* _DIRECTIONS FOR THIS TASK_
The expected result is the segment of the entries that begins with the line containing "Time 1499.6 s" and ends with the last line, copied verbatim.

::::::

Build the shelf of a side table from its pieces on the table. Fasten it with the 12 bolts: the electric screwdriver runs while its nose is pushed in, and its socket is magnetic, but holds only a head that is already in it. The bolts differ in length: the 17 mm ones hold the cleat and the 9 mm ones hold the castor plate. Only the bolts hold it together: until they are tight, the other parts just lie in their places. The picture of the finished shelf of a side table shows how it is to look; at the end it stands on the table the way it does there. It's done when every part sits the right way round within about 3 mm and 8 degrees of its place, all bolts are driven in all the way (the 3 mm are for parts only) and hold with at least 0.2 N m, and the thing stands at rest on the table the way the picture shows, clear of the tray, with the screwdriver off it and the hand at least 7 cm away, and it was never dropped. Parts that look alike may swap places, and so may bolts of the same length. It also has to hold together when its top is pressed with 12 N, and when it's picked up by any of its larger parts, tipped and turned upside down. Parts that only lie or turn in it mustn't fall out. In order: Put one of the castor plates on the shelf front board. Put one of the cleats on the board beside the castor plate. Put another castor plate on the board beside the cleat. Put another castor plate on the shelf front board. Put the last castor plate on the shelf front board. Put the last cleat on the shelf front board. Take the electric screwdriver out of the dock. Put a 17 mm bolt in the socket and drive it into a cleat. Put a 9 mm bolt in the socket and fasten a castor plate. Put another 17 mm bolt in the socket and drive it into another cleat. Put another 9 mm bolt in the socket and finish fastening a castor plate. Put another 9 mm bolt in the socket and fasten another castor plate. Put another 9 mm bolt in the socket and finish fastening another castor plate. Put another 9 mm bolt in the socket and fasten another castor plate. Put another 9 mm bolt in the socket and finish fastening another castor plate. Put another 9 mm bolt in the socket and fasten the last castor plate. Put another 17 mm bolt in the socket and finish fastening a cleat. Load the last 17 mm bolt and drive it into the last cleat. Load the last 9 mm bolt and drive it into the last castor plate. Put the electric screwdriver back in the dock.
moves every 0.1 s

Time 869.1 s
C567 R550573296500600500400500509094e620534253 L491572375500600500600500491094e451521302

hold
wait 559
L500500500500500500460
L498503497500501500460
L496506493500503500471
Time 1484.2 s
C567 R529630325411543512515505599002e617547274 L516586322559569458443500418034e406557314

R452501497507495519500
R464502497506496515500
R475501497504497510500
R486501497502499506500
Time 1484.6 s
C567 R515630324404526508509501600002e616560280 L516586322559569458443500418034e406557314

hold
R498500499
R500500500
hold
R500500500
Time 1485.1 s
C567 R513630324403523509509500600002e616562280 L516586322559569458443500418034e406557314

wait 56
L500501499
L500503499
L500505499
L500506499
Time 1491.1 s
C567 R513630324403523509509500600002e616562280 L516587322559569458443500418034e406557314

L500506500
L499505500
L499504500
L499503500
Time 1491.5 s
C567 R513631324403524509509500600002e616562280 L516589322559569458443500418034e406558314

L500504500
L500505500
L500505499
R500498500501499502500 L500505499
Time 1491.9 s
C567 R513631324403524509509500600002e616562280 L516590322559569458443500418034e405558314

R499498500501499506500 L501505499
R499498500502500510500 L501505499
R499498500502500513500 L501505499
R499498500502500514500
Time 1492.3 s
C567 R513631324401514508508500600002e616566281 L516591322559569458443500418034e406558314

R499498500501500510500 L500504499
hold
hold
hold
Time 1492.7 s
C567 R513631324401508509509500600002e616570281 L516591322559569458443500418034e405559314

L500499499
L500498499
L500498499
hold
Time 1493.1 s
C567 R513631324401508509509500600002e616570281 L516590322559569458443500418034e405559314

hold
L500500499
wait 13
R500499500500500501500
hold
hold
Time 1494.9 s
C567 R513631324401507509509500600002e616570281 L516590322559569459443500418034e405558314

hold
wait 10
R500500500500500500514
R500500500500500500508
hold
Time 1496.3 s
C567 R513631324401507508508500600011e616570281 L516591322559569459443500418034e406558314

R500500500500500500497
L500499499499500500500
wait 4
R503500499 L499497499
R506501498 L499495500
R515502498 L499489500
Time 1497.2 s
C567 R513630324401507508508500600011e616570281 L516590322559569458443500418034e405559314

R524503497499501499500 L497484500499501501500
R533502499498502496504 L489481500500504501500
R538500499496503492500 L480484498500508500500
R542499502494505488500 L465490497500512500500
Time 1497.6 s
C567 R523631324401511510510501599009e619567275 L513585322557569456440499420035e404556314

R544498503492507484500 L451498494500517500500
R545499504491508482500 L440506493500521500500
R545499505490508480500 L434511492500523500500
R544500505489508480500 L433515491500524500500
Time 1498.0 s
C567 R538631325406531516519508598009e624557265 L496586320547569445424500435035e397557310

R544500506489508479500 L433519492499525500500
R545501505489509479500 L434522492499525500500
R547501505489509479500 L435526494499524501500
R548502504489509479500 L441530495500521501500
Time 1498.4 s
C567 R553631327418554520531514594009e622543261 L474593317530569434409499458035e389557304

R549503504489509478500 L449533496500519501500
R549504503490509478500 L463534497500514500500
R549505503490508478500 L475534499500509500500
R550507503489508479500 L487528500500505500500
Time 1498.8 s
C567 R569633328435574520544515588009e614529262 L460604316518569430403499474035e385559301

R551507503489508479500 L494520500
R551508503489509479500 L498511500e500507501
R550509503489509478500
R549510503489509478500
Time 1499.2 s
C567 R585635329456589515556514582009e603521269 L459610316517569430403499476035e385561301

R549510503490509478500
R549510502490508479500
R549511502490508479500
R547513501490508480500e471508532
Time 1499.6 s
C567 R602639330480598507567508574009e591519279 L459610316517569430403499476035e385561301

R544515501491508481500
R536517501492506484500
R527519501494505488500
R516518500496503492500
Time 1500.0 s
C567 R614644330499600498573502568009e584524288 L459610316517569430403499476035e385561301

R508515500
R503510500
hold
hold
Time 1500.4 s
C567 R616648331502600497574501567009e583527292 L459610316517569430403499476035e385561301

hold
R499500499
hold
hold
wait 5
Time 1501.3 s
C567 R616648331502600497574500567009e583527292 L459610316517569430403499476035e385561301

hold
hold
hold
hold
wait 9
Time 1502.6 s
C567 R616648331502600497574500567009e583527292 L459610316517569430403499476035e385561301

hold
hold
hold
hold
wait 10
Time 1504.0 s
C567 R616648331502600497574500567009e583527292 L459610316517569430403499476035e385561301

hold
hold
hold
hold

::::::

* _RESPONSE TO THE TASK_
Time 1499.6 s
C567 R602639330480598507567508574009e591519279 L459610316517569430403499476035e385561301

R544515501491508481500
R536517501492506484500
R527519501494505488500
R516518500496503492500
Time 1500.0 s
C567 R614644330499600498573502568009e584524288 L459610316517569430403499476035e385561301

R508515500
R503510500
hold
hold
Time 1500.4 s
C567 R616648331502600497574501567009e583527292 L459610316517569430403499476035e385561301

hold
R499500499
hold
hold
wait 5
Time 1501.3 s
C567 R616648331502600497574500567009e583527292 L459610316517569430403499476035e385561301

hold
hold
hold
hold
wait 9
Time 1502.6 s
C567 R616648331502600497574500567009e583527292 L459610316517569430403499476035e385561301

hold
hold
hold
hold
wait 10
Time 1504.0 s
C567 R616648331502600497574500567009e583527292 L459610316517569430403499476035e385561301

hold
hold
hold
hold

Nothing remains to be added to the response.